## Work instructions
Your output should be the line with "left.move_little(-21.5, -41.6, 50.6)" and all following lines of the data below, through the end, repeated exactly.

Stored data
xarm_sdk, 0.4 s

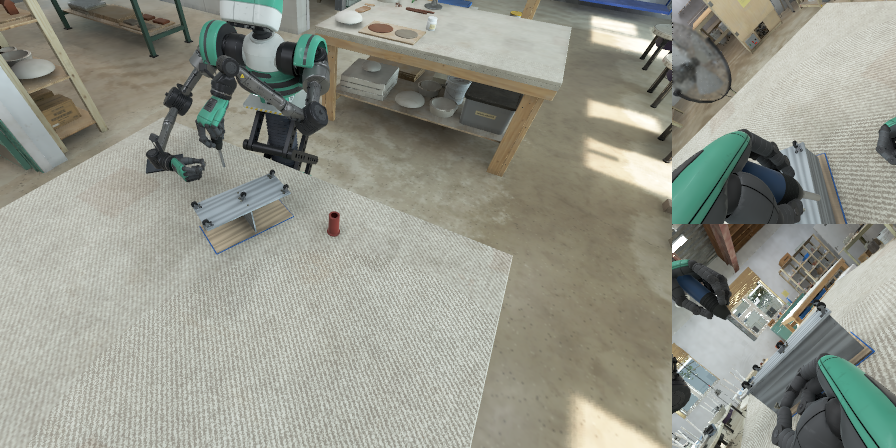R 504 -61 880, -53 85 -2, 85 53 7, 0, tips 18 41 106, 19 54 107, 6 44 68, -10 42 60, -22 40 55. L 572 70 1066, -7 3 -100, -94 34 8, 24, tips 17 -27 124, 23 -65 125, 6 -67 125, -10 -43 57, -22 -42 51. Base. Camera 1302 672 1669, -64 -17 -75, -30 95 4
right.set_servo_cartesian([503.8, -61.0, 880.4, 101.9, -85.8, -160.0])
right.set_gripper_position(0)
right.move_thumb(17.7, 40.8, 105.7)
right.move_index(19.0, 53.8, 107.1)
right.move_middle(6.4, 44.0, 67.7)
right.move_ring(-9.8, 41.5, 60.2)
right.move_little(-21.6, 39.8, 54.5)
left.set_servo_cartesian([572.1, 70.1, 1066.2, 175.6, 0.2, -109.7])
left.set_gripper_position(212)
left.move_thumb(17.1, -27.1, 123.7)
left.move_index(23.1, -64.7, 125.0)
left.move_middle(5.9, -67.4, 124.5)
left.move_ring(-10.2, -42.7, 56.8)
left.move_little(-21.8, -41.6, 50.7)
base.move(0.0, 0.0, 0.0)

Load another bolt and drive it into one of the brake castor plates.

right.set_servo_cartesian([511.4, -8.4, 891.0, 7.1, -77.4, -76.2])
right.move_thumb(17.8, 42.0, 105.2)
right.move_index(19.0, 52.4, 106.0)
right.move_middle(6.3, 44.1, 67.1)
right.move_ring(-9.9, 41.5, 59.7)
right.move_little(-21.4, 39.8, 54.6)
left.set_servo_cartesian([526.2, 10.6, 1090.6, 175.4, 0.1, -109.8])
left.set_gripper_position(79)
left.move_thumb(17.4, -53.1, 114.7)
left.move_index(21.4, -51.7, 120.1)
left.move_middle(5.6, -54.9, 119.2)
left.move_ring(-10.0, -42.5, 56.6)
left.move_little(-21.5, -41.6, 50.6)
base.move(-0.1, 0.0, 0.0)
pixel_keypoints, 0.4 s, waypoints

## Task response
left.move_little(-21.5, -41.6, 50.6)
base.move(-0.1, 0.0, 0.0)
pixel_keypoints, 0.4 s, waypoints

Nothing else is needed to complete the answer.